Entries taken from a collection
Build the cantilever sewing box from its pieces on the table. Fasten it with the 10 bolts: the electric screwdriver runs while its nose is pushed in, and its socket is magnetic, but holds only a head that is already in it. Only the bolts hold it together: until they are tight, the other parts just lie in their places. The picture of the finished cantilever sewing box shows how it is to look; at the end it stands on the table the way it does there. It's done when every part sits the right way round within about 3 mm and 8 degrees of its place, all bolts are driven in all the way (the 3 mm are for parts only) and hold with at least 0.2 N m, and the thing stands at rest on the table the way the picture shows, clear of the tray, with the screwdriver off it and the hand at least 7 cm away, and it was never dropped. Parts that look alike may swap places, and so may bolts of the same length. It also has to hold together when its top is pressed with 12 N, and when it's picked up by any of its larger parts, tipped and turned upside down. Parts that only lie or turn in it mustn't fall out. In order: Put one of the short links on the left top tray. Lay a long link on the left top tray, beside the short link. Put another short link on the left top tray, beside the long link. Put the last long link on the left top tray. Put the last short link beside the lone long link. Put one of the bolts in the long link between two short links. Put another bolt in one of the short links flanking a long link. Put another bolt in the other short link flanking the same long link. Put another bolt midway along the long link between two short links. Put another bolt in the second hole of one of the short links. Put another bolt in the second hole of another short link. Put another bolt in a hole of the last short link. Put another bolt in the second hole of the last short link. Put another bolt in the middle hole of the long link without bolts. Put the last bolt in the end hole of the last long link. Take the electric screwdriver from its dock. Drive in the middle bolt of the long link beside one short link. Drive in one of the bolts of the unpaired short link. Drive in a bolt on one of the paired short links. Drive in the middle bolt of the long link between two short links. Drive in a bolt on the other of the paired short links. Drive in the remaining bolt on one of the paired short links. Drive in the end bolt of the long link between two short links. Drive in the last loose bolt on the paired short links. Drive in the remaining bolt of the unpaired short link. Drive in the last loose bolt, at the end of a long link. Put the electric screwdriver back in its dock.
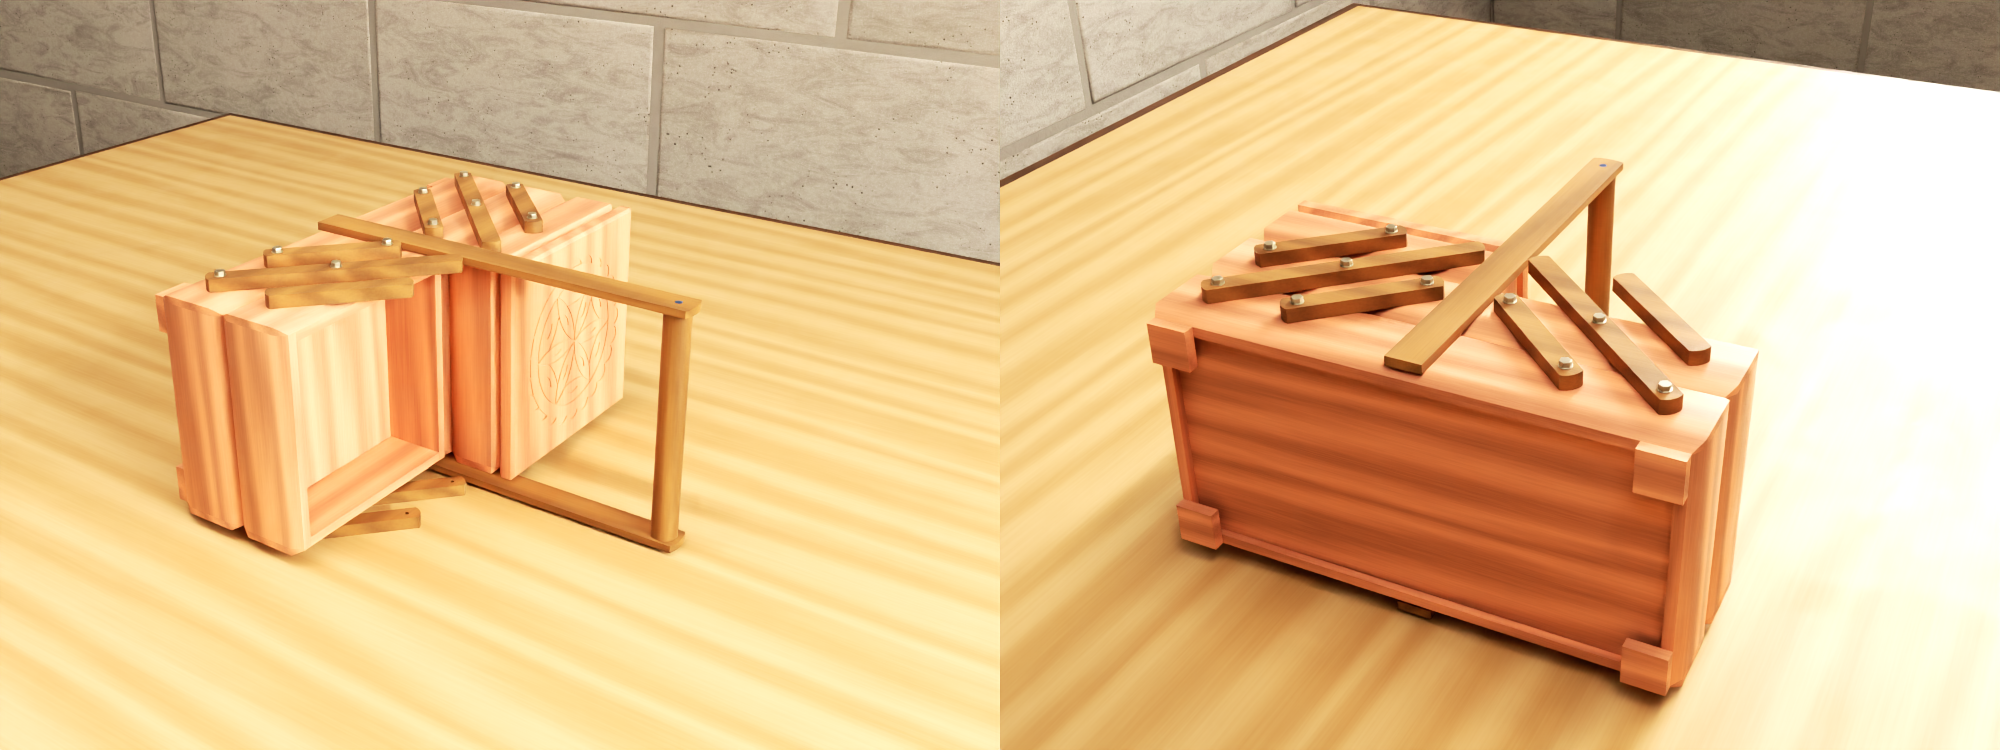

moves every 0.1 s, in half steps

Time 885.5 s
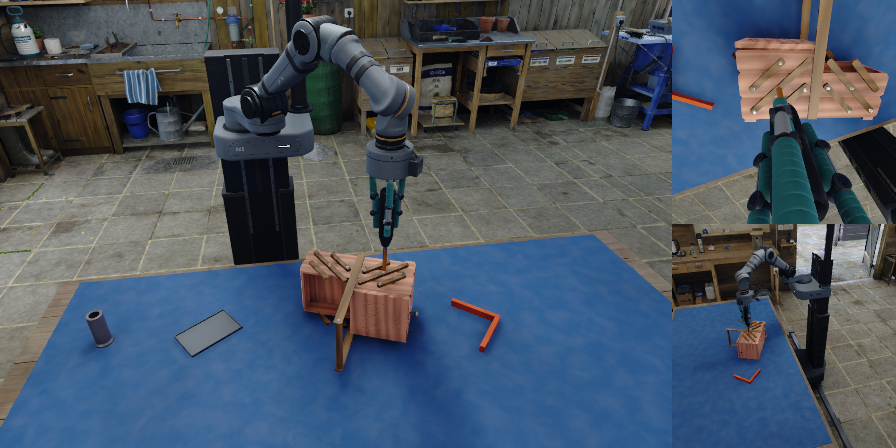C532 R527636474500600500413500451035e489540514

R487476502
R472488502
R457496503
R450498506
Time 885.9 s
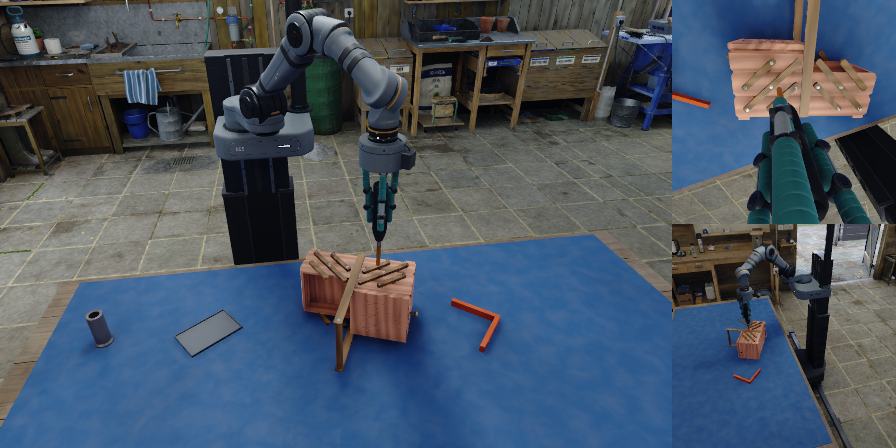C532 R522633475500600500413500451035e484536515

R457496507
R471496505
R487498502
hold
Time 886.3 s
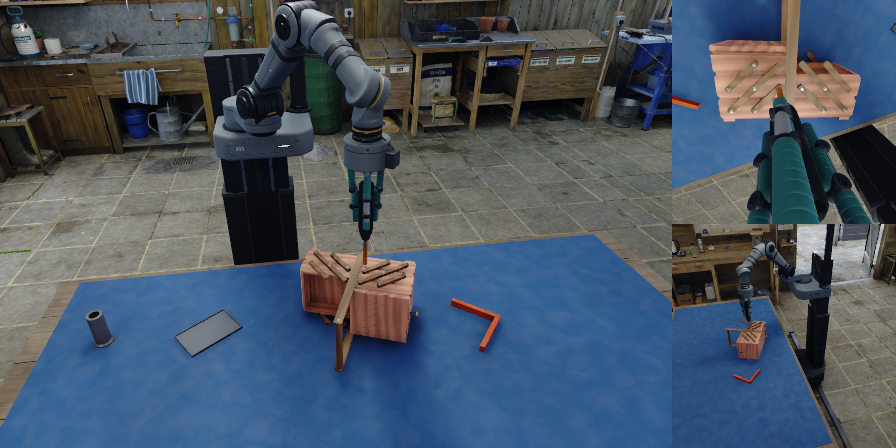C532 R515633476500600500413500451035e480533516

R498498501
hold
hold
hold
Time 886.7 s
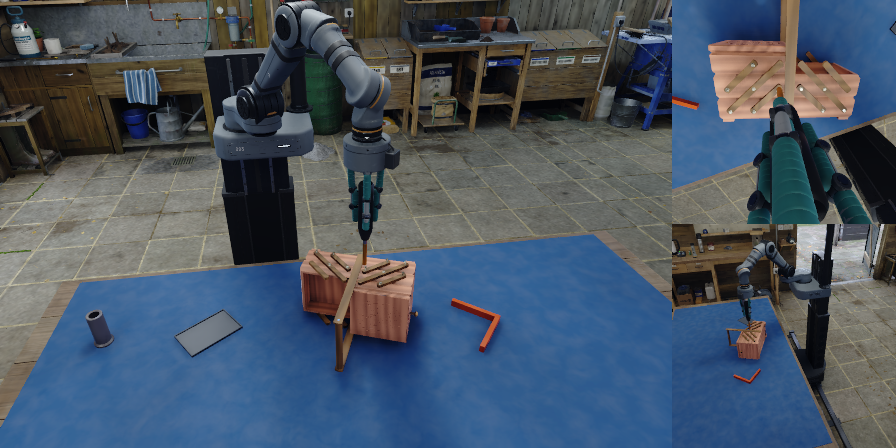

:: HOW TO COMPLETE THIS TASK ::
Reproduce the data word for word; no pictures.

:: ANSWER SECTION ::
Build the cantilever sewing box from its pieces on the table. Fasten it with the 10 bolts: the electric screwdriver runs while its nose is pushed in, and its socket is magnetic, but holds only a head that is already in it. Only the bolts hold it together: until they are tight, the other parts just lie in their places. The picture of the finished cantilever sewing box shows how it is to look; at the end it stands on the table the way it does there. It's done when every part sits the right way round within about 3 mm and 8 degrees of its place, all bolts are driven in all the way (the 3 mm are for parts only) and hold with at least 0.2 N m, and the thing stands at rest on the table the way the picture shows, clear of the tray, with the screwdriver off it and the hand at least 7 cm away, and it was never dropped. Parts that look alike may swap places, and so may bolts of the same length. It also has to hold together when its top is pressed with 12 N, and when it's picked up by any of its larger parts, tipped and turned upside down. Parts that only lie or turn in it mustn't fall out. In order: Put one of the short links on the left top tray. Lay a long link on the left top tray, beside the short link. Put another short link on the left top tray, beside the long link. Put the last long link on the left top tray. Put the last short link beside the lone long link. Put one of the bolts in the long link between two short links. Put another bolt in one of the short links flanking a long link. Put another bolt in the other short link flanking the same long link. Put another bolt midway along the long link between two short links. Put another bolt in the second hole of one of the short links. Put another bolt in the second hole of another short link. Put another bolt in a hole of the last short link. Put another bolt in the second hole of the last short link. Put another bolt in the middle hole of the long link without bolts. Put the last bolt in the end hole of the last long link. Take the electric screwdriver from its dock. Drive in the middle bolt of the long link beside one short link. Drive in one of the bolts of the unpaired short link. Drive in a bolt on one of the paired short links. Drive in the middle bolt of the long link between two short links. Drive in a bolt on the other of the paired short links. Drive in the remaining bolt on one of the paired short links. Drive in the end bolt of the long link between two short links. Drive in the last loose bolt on the paired short links. Drive in the remaining bolt of the unpaired short link. Drive in the last loose bolt, at the end of a long link. Put the electric screwdriver back in its dock.

moves every 0.1 s, in half steps

Time 885.5 s
C532 R527636474500600500413500451035e489540514

R487476502
R472488502
R457496503
R450498506
Time 885.9 s
C532 R522633475500600500413500451035e484536515

R457496507
R471496505
R487498502
hold
Time 886.3 s
C532 R515633476500600500413500451035e480533516

R498498501
hold
hold
hold
Time 886.7 s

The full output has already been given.